REPUBLIKA.CO.ID,JAKARTA -- Tidak ada yang tahu kapan ajal menjemput kita. Maka sudah sepatutnya setiap Muslim mengisi detik demi detik kehidupan dengan berbagai amal shaleh. Dengan istiqamah berbuat amal shaleh, lalu ketika ajal datang menjemputnya, maka ia meninggal dalam keadaan yang baik.
Namun, bagaimana jika seseorang meninggal ketika hendak menuju kemaksiatan? Orang yang demikian ini menandakan bahwa ia telah memiliki niat untuk melakukan maksiat tersebut, dan meninggal dalam ketidaktaatan.
Diriwayatkan dari Nufail bin Al Harits Al-Tsaqofi RA, dia berkata bahwa Nabi Muhammad SAW bersabda, "Jika dua orang Muslim bertemu dengan membawa pedang (saling bunuh-membunuh), maka orang yang membunuh dan yang dibunuh itu masuk neraka."
Lalu Nufail berkata, "Wahai Rasulullah, yang membunuh (pantas masuk neraka), namun bagaimana dengan yang dibunuh (mengapa masuk neraka juga)?" Nabi Muhammad SAW bersabda, "Karena ia juga ingin membunuh temannya." (HR Bukhari dan Muslim)
Ibnu Hajar al-Asqolani, dalam kitab syarah Shahih Bukhari Fath al-Baari, menjelaskan, hadits tersebut menunjukkan bahwa orang yang dibunuh itu akan dihukum sesuai dengan kadar kepantasannya dan tidak dikenakan hukuman pembunuhan.
Siapa yang telah memiliki keinginan untuk melakukan dosa, maka akan dicatat sebagai perbuatan buruk. Dan jika dia sampai melakukannya, maka dosa selanjutnya akan pula dicatat.

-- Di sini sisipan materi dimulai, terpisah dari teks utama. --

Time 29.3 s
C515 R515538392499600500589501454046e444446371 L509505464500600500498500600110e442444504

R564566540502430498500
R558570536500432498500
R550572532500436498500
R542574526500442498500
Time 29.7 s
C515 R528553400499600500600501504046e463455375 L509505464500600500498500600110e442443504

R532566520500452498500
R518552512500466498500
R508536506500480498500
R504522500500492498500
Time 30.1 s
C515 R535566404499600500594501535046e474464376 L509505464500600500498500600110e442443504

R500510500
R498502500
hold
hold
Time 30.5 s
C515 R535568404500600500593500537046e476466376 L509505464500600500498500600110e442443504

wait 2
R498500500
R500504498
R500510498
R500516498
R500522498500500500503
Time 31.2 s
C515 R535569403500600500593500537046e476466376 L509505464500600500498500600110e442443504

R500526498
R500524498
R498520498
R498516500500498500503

Allah SWT berfirman, "Sesungguhnya orang-orang yang ingin agar (berita) perbuatan yang amat keji itu tersiar di kalangan orang-orang yang beriman, bagi mereka azab yang pedih di dunia dan di akhirat. Dan Allah mengetahui, sedang kamu tidak mengetahui." (QS An-Nur ayat 19)
Sementara itu, Ibn al-Jawzi menjelaskan, jika seseorang dalam hatinya punya pikiran untuk melakukan maksiat (Al-Hamm), maka tidak dimintai pertanggungjawaban. Namun ketika yang bersangkutan sudah memiliki tekad atau telah membuat keputusan dalam hatinya (Al-'Azm) untuk melakukan suatu keburukan, maka itu termasuk perbuatan hati.

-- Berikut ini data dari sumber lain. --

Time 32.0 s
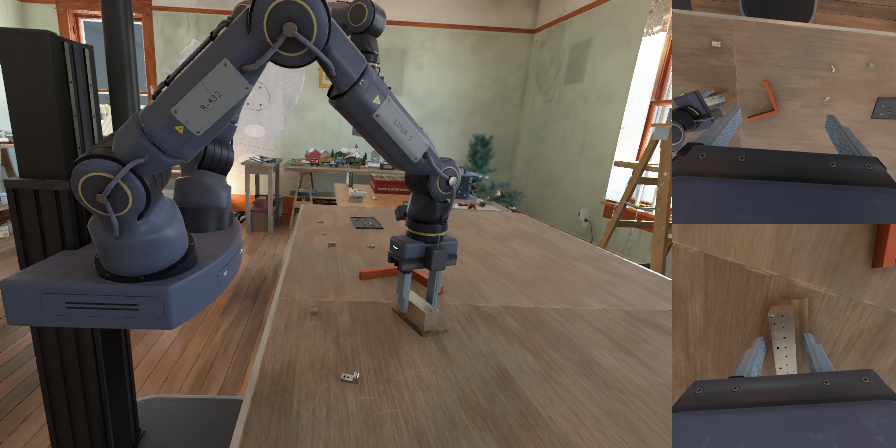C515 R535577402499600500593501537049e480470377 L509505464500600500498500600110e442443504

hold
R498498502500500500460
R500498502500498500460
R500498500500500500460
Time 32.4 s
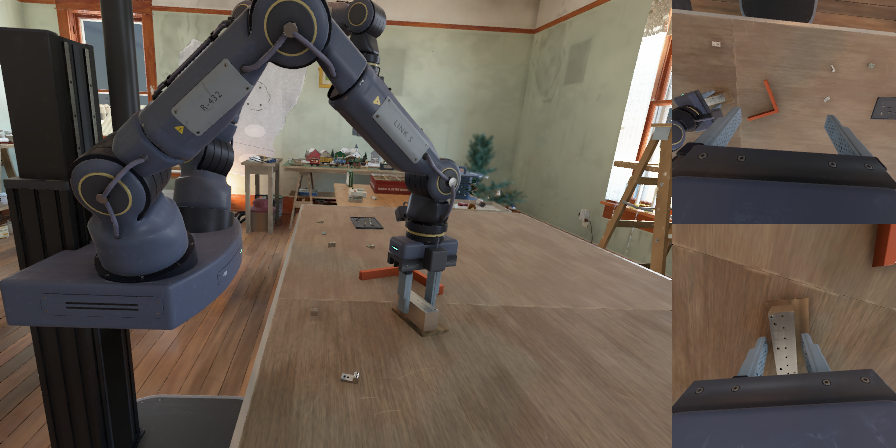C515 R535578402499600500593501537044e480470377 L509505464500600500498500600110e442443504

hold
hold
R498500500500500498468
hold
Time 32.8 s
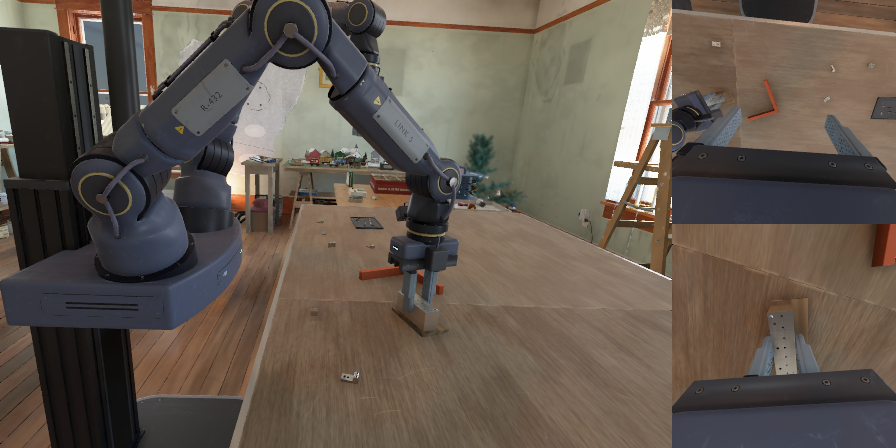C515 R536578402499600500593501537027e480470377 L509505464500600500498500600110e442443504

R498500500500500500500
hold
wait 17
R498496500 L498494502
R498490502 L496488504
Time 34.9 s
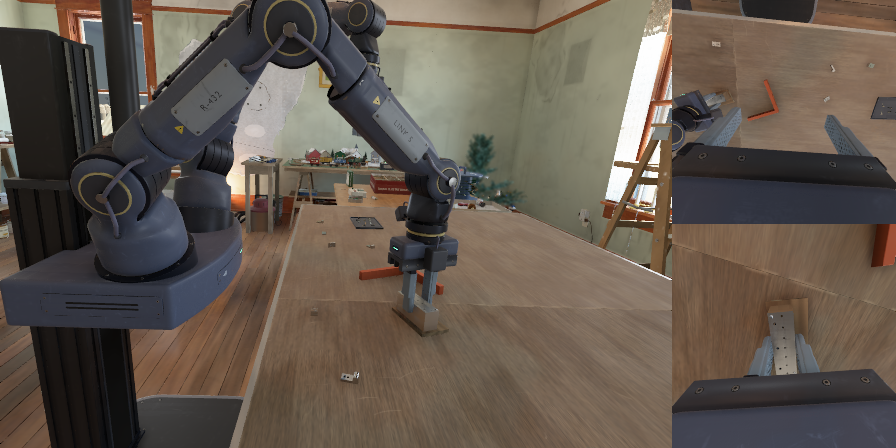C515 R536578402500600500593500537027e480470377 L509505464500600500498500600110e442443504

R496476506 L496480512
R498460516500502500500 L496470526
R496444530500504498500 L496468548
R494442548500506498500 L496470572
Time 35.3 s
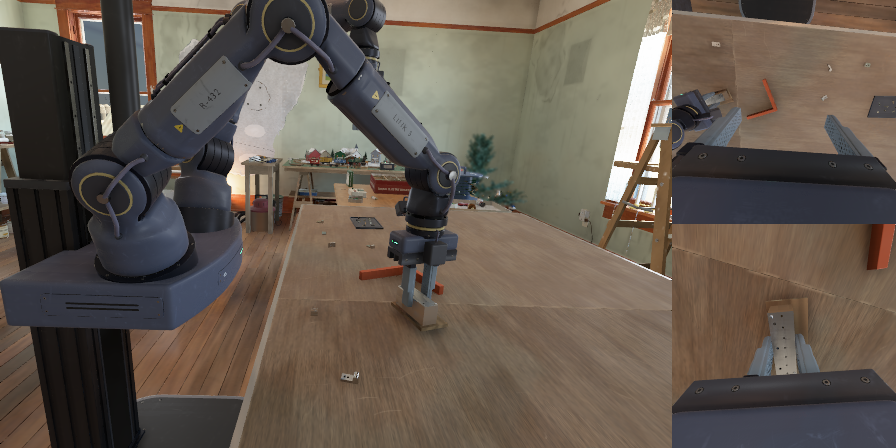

Secara bahasa, Al-Hamm berarti keinginan atau maksud, dan tingkatannya belum sampai menetapkan. Sedangkan Al-'Azm berarti sudah bertekad, sudah menetapkan, sudah memutuskan, atau sudah merencanakan.
Lebih lanjut, Ibnul Jawzi menjelaskan perbedaan antara al-Hamm dan al-'Azm, dengan mengibaratkan perbedaan tersebut dengan orang yang melaksanakan sholat. Jika seseorang dalam sholatnya terlintas pikiran untuk menghentikan sholat tersebut, maka sholat itu tidak terhenti. Namun bila ia sudah menetapkan atau sudah memutuskan dalam hatinya untuk menghentikannya, maka sholat itu batal.